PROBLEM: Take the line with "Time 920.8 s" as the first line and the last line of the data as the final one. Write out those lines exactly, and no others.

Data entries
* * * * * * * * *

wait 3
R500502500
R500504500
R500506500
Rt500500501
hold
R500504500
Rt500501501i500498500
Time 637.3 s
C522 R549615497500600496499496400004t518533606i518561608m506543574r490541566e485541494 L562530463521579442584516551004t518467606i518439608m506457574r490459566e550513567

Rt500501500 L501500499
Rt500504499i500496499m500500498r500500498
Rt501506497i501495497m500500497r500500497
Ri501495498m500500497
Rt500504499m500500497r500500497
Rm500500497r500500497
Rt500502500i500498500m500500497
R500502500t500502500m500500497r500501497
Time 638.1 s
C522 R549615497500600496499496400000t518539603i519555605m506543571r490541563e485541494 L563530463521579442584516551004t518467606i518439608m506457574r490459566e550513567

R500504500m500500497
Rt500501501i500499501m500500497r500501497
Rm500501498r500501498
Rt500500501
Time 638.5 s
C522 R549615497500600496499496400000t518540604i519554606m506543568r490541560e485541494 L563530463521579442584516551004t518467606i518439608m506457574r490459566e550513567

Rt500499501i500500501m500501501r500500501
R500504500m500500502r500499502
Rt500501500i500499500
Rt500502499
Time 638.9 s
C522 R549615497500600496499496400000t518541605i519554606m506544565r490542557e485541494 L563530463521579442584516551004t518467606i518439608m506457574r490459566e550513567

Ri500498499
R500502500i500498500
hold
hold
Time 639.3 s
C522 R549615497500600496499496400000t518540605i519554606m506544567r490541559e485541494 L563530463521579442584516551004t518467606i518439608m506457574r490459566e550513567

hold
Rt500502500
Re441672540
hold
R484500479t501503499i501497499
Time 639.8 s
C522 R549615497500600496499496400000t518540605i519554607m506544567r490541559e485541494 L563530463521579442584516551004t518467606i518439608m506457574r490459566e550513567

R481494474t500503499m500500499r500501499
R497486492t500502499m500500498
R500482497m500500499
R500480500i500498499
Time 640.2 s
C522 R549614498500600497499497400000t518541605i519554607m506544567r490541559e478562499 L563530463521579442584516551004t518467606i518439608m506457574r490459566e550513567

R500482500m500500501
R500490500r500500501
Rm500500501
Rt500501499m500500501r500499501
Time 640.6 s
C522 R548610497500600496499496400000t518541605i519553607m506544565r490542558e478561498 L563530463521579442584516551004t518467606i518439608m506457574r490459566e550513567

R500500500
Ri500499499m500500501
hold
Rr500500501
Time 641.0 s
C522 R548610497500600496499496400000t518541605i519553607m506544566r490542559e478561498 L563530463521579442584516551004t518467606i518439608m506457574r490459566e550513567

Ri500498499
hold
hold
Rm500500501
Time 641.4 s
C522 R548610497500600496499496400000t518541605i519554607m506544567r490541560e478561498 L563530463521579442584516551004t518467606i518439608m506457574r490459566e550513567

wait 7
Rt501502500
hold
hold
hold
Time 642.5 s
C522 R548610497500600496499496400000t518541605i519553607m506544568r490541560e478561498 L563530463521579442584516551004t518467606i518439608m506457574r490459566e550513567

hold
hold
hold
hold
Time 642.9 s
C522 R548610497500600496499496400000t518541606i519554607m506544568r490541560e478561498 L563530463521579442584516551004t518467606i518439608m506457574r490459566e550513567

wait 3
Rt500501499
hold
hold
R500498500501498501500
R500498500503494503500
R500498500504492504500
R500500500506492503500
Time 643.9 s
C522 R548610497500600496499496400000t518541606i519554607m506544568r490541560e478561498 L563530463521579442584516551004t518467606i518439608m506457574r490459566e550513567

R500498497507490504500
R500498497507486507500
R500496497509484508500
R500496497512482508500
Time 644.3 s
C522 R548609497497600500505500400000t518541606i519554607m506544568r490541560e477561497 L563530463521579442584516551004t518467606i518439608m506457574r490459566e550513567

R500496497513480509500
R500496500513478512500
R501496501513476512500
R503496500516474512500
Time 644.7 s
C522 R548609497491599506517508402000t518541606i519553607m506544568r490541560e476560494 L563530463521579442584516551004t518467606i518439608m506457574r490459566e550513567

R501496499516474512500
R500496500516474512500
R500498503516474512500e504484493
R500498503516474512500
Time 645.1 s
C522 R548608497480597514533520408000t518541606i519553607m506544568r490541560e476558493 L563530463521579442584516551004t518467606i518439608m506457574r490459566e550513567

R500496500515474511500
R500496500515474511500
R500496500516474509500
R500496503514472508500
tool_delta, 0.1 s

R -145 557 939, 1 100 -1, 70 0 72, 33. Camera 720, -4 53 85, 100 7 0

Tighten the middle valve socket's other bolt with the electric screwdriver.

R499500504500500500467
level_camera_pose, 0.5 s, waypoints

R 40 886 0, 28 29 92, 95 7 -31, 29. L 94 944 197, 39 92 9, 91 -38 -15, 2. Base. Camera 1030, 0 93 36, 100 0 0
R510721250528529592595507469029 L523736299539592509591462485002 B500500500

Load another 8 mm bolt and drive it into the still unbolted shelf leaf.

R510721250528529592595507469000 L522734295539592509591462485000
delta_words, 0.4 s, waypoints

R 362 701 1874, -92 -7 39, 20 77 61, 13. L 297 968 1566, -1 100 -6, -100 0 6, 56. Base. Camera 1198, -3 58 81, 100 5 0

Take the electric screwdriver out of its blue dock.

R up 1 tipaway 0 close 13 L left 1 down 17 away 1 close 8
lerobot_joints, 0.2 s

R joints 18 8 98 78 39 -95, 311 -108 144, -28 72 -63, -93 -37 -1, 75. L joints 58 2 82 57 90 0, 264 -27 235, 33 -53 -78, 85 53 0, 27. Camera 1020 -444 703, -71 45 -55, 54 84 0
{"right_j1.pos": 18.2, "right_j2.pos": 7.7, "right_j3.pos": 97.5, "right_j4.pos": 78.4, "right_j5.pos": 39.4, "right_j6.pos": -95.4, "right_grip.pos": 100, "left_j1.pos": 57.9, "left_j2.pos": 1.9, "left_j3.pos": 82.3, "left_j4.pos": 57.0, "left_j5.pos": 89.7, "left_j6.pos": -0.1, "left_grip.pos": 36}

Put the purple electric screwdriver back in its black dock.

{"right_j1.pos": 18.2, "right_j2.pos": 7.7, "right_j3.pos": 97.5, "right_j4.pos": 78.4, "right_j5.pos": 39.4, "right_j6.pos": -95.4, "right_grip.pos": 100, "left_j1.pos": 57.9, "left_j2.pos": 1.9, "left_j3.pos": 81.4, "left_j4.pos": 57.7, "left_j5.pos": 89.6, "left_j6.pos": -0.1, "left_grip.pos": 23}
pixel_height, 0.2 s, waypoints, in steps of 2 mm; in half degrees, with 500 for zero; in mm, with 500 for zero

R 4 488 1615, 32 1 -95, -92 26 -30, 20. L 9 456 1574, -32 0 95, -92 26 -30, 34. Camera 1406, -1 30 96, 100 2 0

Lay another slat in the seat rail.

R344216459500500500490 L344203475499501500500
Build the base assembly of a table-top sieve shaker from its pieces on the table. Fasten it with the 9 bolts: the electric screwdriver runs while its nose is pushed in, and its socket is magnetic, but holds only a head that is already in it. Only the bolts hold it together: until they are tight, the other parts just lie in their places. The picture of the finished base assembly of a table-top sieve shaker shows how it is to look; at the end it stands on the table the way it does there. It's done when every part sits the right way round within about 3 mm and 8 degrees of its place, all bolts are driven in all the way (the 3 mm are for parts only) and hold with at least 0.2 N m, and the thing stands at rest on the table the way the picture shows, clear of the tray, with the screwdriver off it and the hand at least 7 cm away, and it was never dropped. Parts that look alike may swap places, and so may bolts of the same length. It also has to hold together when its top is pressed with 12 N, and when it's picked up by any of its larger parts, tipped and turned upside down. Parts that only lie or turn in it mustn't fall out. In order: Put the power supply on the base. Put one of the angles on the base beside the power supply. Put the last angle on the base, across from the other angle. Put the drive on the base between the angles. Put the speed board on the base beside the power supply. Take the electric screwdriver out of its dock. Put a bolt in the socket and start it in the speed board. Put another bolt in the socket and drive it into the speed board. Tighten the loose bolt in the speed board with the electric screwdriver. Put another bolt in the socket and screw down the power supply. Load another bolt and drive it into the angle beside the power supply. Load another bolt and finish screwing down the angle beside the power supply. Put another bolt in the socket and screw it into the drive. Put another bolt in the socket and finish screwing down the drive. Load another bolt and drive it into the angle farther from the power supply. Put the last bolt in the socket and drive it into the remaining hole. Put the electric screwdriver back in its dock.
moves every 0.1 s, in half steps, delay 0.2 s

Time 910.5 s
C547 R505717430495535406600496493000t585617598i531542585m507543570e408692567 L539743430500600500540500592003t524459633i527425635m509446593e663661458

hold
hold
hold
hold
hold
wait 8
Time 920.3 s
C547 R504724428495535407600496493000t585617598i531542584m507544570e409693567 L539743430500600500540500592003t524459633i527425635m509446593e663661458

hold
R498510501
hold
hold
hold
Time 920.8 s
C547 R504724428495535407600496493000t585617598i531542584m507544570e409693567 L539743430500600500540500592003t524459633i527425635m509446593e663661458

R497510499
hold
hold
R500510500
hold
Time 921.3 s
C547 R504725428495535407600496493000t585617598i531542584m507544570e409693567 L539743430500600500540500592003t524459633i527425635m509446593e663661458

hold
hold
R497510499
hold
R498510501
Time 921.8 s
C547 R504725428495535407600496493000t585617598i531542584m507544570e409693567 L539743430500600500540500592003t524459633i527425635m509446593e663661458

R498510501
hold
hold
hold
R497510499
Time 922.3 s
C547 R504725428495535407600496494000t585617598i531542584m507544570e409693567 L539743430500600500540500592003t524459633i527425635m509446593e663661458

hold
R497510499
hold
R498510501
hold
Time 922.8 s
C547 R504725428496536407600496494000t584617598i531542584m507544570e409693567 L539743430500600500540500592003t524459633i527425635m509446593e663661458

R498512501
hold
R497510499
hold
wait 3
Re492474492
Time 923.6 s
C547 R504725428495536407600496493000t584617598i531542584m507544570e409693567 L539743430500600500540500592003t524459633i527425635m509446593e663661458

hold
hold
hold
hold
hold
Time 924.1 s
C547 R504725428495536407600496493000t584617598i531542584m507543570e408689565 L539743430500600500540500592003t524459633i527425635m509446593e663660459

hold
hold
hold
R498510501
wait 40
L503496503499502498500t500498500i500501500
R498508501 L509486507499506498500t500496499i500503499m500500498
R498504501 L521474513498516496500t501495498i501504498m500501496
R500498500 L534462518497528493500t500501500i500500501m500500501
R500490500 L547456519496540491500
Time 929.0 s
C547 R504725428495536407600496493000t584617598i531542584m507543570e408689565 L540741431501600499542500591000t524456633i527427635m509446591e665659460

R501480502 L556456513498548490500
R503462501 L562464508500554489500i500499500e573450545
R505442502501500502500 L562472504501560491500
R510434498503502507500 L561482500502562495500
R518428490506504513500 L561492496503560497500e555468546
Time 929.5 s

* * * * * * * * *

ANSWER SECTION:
Time 920.8 s
C547 R504724428495535407600496493000t585617598i531542584m507544570e409693567 L539743430500600500540500592003t524459633i527425635m509446593e663661458

R497510499
hold
hold
R500510500
hold
Time 921.3 s
C547 R504725428495535407600496493000t585617598i531542584m507544570e409693567 L539743430500600500540500592003t524459633i527425635m509446593e663661458

hold
hold
R497510499
hold
R498510501
Time 921.8 s
C547 R504725428495535407600496493000t585617598i531542584m507544570e409693567 L539743430500600500540500592003t524459633i527425635m509446593e663661458

R498510501
hold
hold
hold
R497510499
Time 922.3 s
C547 R504725428495535407600496494000t585617598i531542584m507544570e409693567 L539743430500600500540500592003t524459633i527425635m509446593e663661458

hold
R497510499
hold
R498510501
hold
Time 922.8 s
C547 R504725428496536407600496494000t584617598i531542584m507544570e409693567 L539743430500600500540500592003t524459633i527425635m509446593e663661458

R498512501
hold
R497510499
hold
wait 3
Re492474492
Time 923.6 s
C547 R504725428495536407600496493000t584617598i531542584m507544570e409693567 L539743430500600500540500592003t524459633i527425635m509446593e663661458

hold
hold
hold
hold
hold
Time 924.1 s
C547 R504725428495536407600496493000t584617598i531542584m507543570e408689565 L539743430500600500540500592003t524459633i527425635m509446593e663660459

hold
hold
hold
R498510501
wait 40
L503496503499502498500t500498500i500501500
R498508501 L509486507499506498500t500496499i500503499m500500498
R498504501 L521474513498516496500t501495498i501504498m500501496
R500498500 L534462518497528493500t500501500i500500501m500500501
R500490500 L547456519496540491500
Time 929.0 s
C547 R504725428495536407600496493000t584617598i531542584m507543570e408689565 L540741431501600499542500591000t524456633i527427635m509446591e665659460

R501480502 L556456513498548490500
R503462501 L562464508500554489500i500499500e573450545
R505442502501500502500 L562472504501560491500
R510434498503502507500 L561482500502562495500
R518428490506504513500 L561492496503560497500e555468546
Time 929.5 s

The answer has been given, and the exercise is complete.